Sad, but if you want to feel the global pulse (however weak) X/Twitter is still the place.

Also X/Twitter is an insane name.

matthewdgreen · 2 days ago
I have 140k followers and a strong incentive to go back to X. I do check in occasionally for the reasons you state, and it’s unusable and high-noise every time I do it. There was a golden age for science on Twitter and it’s over. On BlueSky I don’t get the huge engagement (and there’s too much politics) but I can blather on about cryptography and people are enthusiastic and I don’t get weird bluecheck crypto scammers in my replies.
matthewdgreen commented on Mark Zuckerberg freezes AI hiring amid bubble fears   telegraph.co.uk/business/... · Posted by u/pera
tracker1 · 2 days ago
Oh, like RealPlayer in the late 90's (buffering... buffering...)
matthewdgreen · 2 days ago
RealPlayer in the late 90s turned into (working) Napster, Gnutella and then the iPod in 2001, Podcasts (without the name) immediately after, with the name in 2004, Pandora in 2005, Spotify in 2008. So a decade from crummy idea to the companies we’re familiar with today, but slowed down by tremendous need for new (distributed) broadband infrastructure and complicated by IP arrangements. I guess 10 years seems like a long time from the front end, but looking back it’s nothing. Don’t go buying yourself a Tower Records.
matthewdgreen commented on Mark Zuckerberg freezes AI hiring amid bubble fears   telegraph.co.uk/business/... · Posted by u/pera
miki123211 · 3 days ago
I have an overwhelming feeling that what we're trying to do here is "Netflix over DialUp."

We're clearly seeing what AI will eventually be able to do, just like many VOD, smartphone and grocery delivery companies of the 90s did with the internet. The groundwork has been laid, and it's not too hard to see the shape of things to come.

This tech, however, is still far too immature for a lot of use cases. There's enough of it available that things feel like they ought to work, but we aren't quite there yet. It's not quite useless, there's a lot you can do with AI already, but a lot of use cases that are obvious not only in retrospect will only be possible once it matures.

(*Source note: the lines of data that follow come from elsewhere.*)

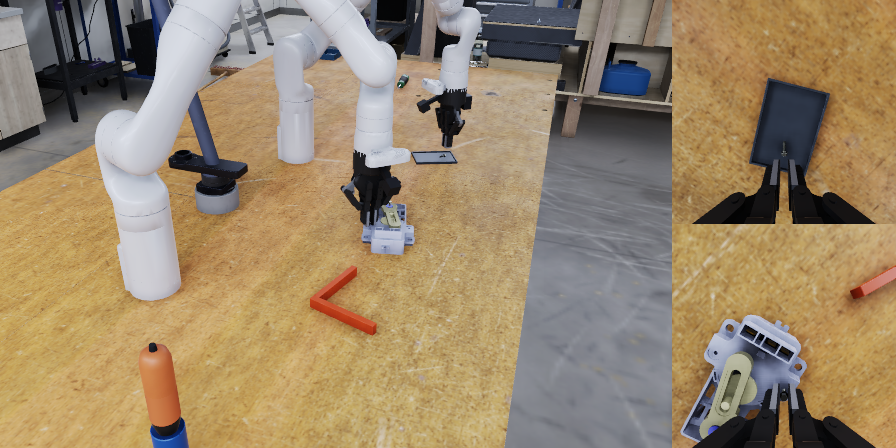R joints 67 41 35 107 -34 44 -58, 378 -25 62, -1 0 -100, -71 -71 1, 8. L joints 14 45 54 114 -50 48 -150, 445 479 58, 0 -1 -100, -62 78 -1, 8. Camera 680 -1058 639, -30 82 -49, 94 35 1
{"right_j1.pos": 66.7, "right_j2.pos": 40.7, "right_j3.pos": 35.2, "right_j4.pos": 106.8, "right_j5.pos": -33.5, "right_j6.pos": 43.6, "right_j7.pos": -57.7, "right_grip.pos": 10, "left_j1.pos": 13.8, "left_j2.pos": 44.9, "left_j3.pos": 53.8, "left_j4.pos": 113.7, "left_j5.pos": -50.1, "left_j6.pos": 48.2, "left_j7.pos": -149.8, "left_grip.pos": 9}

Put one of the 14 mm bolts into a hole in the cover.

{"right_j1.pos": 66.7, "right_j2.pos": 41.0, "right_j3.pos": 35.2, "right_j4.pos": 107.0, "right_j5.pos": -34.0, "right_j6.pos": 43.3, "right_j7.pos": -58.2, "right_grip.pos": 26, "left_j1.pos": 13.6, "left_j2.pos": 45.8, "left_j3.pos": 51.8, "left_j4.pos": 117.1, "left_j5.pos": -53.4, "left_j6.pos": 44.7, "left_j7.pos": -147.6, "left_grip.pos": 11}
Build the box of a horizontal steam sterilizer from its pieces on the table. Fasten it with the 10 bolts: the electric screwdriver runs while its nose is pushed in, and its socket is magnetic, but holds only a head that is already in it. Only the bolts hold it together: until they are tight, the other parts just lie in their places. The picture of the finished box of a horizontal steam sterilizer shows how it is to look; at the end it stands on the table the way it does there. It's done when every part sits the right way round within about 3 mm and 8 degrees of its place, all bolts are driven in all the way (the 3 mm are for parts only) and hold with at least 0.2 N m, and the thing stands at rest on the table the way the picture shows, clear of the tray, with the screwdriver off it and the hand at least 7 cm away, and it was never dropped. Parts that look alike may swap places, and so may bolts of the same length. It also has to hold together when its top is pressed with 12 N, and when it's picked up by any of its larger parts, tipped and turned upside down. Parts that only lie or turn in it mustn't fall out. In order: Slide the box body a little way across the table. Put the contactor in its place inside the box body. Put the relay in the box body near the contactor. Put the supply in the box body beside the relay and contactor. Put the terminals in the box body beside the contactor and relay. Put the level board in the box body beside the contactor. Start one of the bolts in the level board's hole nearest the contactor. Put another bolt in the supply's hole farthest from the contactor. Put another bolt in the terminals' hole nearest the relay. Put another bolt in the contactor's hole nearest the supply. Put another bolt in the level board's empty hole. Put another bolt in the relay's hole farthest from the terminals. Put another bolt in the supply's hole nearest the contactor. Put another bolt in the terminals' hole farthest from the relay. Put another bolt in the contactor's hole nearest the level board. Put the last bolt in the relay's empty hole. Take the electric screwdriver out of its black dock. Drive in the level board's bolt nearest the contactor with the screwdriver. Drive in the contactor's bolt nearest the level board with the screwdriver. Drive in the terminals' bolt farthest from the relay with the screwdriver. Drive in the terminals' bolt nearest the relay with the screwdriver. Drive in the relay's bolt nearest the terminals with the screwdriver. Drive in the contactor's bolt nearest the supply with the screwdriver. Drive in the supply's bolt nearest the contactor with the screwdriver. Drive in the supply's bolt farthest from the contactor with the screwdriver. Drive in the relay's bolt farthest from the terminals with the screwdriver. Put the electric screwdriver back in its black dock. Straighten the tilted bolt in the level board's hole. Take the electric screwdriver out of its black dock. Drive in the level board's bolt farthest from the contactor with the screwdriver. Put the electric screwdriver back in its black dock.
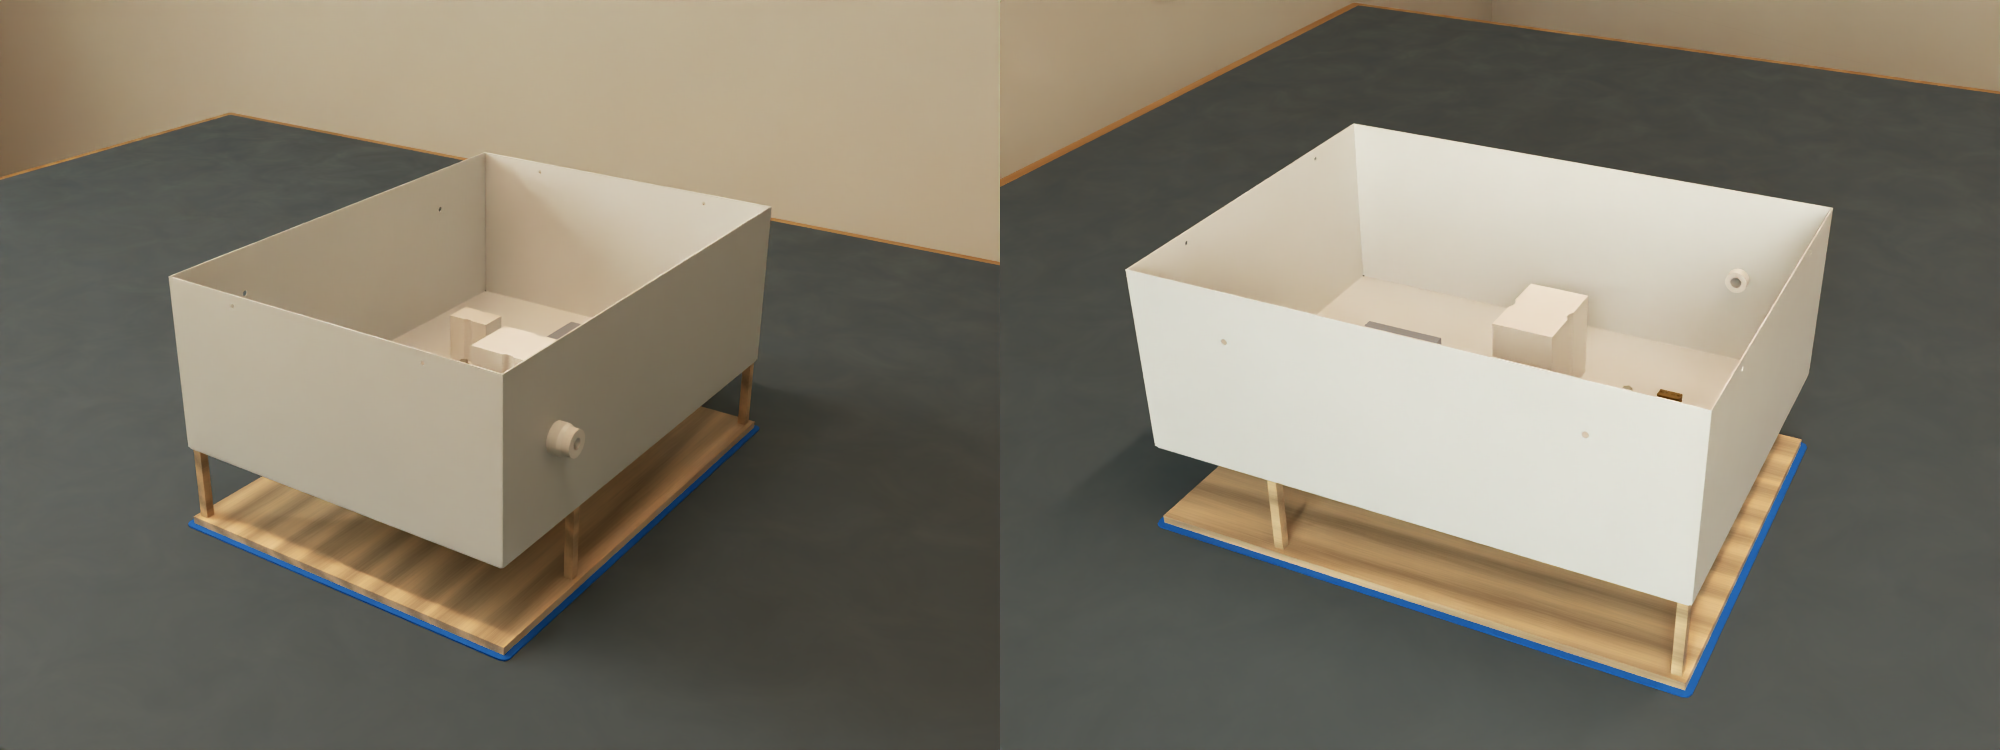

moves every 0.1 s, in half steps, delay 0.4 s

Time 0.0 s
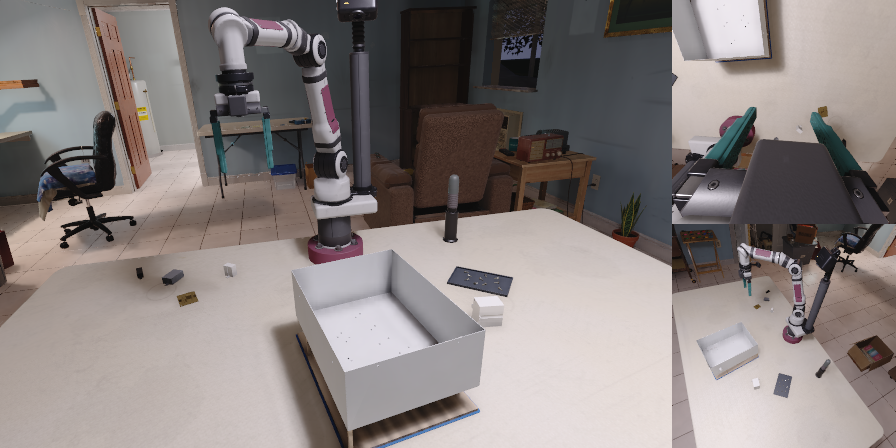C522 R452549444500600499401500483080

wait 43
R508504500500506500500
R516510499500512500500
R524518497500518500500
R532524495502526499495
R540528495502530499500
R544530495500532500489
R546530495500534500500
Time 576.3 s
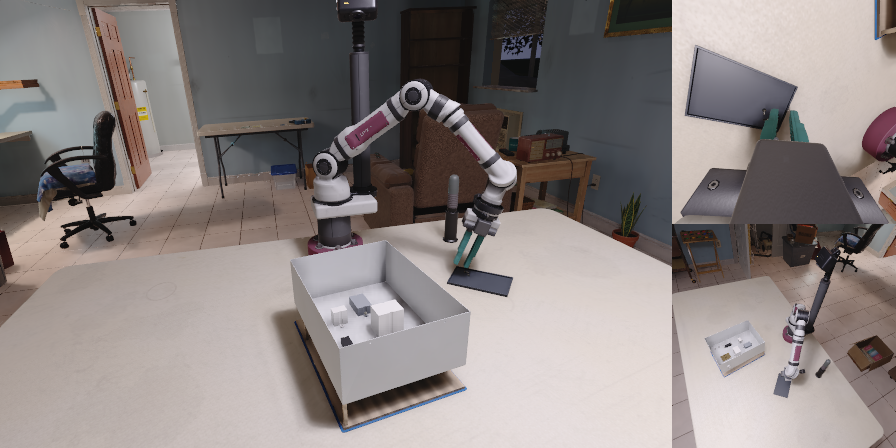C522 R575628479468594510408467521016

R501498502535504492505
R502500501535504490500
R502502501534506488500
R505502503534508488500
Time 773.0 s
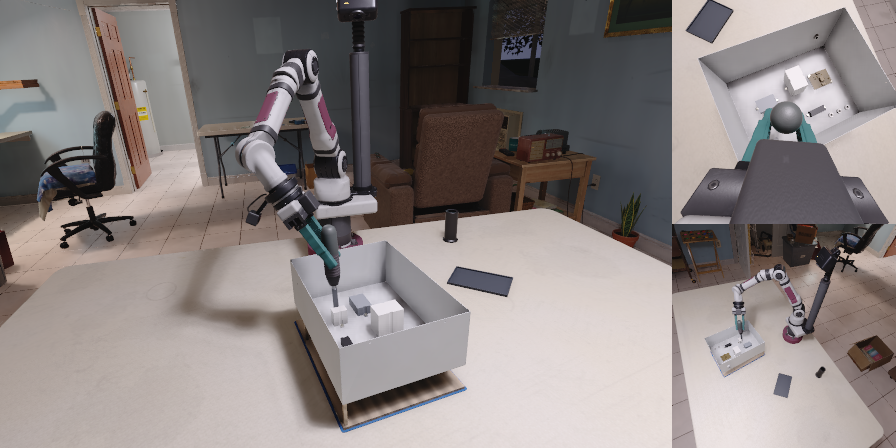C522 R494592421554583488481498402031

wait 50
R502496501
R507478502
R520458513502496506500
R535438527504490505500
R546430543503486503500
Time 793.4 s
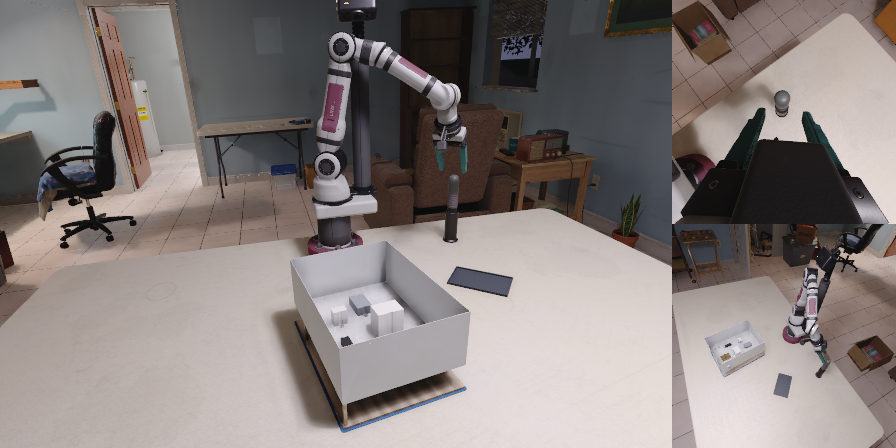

matthewdgreen · 2 days ago
As someone who was a customer of Netflix from the dialup to broadband world, I can tell you that this stuff happens much faster than you expect. With AI we're clearly in the "it really works, but there are kinks and scaling problems" of, say, streaming video in 2001 -- whereas I think you mean to indicate we're trying to do Netflix back in the 1980s where the tech for widespread broadband was just fundamentally not available.